In spec.template.spec
we have the new volumeMounts
and env
fields:
volumeMounts:
- mountPath: /files
name: file-mount
env:
- name: FILE_PATH
value: /files
These do basically the same as their equivalents in a compose.yml
file. volumeMounts.mountPath
says where to mount the volume inside the container. name
says which volume to use.
env.name
is the key for our environment variable in the container. value
is the value.
Now let's look at spec.template.spec.volumes
:
volumes:
- name: file-mount
hostPath:
path: /data/transcode
type: DirectoryOrCreate
We name the volume we're creating, then specify its path on the host. Note that the host in this case is actually minikube, not your host machine. The /data/*
directory is a special directory in minikube which always persists between restarts. type
is an optional field, but in this case we set it to DirectoryOrCreate
to make sure that the /data/transcode/
directory always exists.
Note that hostPath is only one kind of volume available on Kubernetes, and is not recommended for production use. More likely in production is something like AWS EBS storage or another type of cloud storage. For more information on Kubernetes volumes see here.
Deploying the Watcher
Our final service in this app is the watcher. This waits for new files to be uploaded then transcodes them using ffmpeg
. As ffmpeg
uses all available system resources by default, we need to limit the resources available to prevent our computer crashing. In spec.template.spec.containers.resources
of our deployment file, we set a limit on available resources:
resources:
limits:
cpu: 1.0
memory: 1G
This limits each container in our pod to using 1 CPU core and 1GB (1000MB) of memory. Note that we can also use other units: cpu: 500m
specifies 500 milli-cores of compute (i.e. half a core), while memory: 1Gi
would limit our memory usage to 1 gibibyte, which is 1024 mibibytes and a more traditional way to measure RAM usage.

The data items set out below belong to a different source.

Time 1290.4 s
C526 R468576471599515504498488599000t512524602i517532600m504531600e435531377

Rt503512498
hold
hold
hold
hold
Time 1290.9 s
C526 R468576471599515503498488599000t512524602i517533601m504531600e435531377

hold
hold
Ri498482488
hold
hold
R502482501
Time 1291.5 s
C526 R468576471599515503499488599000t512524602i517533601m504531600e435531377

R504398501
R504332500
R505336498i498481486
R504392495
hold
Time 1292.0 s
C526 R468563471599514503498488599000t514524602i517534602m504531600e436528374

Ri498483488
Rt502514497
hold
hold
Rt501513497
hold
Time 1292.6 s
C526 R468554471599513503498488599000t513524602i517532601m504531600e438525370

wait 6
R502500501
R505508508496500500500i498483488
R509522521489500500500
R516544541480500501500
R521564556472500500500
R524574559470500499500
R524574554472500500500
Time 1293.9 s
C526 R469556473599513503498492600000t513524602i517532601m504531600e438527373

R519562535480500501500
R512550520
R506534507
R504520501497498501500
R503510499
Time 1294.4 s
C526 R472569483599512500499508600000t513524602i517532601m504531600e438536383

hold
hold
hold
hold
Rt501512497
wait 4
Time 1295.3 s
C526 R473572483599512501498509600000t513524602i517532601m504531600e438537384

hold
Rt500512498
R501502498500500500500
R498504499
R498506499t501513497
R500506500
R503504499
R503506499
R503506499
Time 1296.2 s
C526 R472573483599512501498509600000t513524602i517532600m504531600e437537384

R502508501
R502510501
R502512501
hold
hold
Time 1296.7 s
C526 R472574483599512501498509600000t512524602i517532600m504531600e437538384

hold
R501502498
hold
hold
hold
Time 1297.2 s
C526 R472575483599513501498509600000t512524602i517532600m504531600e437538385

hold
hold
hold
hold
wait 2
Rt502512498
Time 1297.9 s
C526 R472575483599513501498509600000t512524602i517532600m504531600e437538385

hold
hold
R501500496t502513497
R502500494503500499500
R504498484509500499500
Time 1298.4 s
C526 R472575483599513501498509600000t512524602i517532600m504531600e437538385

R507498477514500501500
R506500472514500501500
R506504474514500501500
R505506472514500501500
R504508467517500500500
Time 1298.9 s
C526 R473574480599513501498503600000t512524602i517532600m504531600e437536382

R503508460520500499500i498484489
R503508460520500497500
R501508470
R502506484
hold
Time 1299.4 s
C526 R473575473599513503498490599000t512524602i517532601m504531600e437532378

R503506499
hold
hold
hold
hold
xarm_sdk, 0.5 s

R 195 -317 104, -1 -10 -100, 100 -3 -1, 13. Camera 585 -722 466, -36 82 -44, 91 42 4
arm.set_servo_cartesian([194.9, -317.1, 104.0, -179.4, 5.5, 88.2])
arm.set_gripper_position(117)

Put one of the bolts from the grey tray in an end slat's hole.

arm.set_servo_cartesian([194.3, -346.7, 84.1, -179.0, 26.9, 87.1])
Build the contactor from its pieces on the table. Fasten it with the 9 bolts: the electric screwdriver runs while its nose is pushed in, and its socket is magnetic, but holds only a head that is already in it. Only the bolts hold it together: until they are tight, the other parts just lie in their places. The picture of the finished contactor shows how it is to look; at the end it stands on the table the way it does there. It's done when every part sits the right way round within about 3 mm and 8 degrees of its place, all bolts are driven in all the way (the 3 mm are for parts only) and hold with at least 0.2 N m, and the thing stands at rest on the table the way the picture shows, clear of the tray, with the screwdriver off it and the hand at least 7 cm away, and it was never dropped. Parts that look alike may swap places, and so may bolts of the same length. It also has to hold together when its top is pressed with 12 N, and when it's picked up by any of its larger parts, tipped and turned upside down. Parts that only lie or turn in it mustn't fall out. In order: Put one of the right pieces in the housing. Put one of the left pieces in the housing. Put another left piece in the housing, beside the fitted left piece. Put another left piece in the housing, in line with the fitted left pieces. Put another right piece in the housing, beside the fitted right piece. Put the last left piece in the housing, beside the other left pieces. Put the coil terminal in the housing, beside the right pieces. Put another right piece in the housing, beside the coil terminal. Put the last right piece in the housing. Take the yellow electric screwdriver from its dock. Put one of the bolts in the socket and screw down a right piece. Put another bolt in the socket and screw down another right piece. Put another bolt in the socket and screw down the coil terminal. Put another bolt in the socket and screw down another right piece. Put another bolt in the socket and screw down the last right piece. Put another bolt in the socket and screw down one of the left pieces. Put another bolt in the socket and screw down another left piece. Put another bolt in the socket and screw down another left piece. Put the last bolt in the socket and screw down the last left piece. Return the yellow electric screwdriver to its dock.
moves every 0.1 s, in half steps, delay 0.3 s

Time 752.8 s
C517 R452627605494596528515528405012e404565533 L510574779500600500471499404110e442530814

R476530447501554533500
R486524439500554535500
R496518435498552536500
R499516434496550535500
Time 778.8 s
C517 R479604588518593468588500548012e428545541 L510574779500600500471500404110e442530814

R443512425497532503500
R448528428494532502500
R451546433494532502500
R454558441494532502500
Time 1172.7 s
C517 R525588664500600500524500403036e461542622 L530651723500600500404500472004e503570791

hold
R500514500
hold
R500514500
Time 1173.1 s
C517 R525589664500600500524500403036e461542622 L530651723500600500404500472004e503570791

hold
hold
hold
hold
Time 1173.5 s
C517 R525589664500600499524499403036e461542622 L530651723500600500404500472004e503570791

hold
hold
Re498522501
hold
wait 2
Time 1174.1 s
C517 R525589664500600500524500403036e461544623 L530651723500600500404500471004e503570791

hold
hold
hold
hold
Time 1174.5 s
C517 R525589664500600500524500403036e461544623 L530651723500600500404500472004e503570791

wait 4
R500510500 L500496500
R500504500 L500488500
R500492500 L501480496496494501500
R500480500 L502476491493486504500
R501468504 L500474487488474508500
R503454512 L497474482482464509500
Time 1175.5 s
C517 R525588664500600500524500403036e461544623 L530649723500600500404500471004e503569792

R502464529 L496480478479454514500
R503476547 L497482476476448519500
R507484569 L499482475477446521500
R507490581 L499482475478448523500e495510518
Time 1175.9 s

Another thing to note about watcher is that it has no service. As watcher is a purely server process, it has no need to expose any ports to the outside.
You can play with these resource limits for the watcher to see which works best for your system by using kubectl delete watcher
and redeploying until you find a balance between low resource usage and transcode speed which works for you.
Assignment
- Try converting an app you previously wrote in docker or with docker-compose to use Kubernetes-style deployment and run it on minikube. A good candidate for this might be the reader-writer demo from the docker-compose class - however, this requires more networking than we covered in this class.